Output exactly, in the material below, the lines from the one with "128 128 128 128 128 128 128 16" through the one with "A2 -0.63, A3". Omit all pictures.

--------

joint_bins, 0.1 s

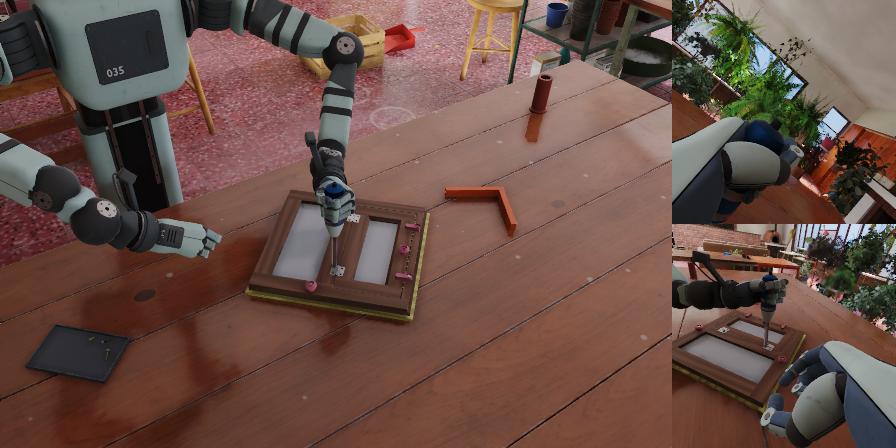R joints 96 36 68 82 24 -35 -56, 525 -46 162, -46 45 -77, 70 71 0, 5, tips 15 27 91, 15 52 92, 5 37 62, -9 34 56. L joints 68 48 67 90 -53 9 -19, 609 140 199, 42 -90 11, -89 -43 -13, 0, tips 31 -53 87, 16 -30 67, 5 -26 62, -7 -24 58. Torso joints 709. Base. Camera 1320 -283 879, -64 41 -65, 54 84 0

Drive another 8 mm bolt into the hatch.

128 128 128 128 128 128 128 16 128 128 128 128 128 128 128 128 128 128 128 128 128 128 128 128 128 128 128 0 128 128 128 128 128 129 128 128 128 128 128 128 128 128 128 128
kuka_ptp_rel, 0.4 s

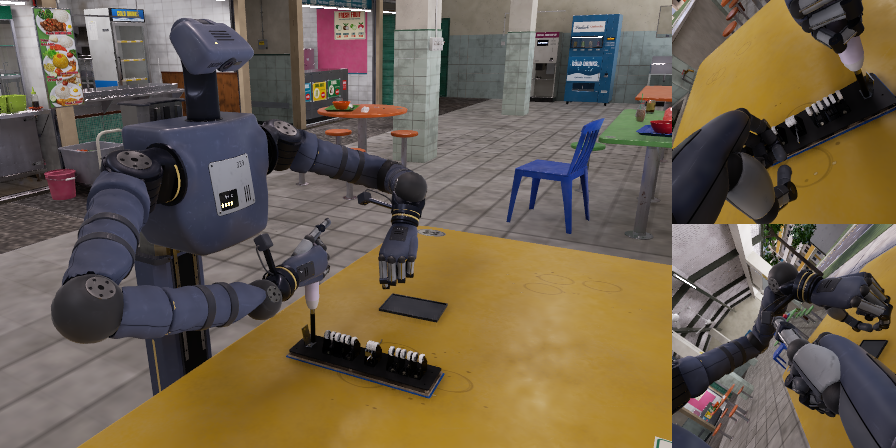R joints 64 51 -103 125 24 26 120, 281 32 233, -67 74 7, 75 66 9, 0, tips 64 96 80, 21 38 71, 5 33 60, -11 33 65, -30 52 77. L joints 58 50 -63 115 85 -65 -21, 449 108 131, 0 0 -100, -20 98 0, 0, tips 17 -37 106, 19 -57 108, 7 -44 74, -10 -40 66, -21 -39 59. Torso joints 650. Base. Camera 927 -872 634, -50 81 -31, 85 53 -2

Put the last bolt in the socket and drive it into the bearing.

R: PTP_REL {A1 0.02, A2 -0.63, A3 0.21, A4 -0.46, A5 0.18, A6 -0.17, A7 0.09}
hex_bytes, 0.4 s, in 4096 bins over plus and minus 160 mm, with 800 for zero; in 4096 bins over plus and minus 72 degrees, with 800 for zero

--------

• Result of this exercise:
128 128 128 128 128 128 128 16 128 128 128 128 128 128 128 128 128 128 128 128 128 128 128 128 128 128 128 0 128 128 128 128 128 129 128 128 128 128 128 128 128 128 128 128
kuka_ptp_rel, 0.4 s

R joints 64 51 -103 125 24 26 120, 281 32 233, -67 74 7, 75 66 9, 0, tips 64 96 80, 21 38 71, 5 33 60, -11 33 65, -30 52 77. L joints 58 50 -63 115 85 -65 -21, 449 108 131, 0 0 -100, -20 98 0, 0, tips 17 -37 106, 19 -57 108, 7 -44 74, -10 -40 66, -21 -39 59. Torso joints 650. Base. Camera 927 -872 634, -50 81 -31, 85 53 -2

Put the last bolt in the socket and drive it into the bearing.

R: PTP_REL {A1 0.02, A2 -0.63, A3 0.21, A4 -0.46, A5 0.18, A6 -0.17, A7 0.09}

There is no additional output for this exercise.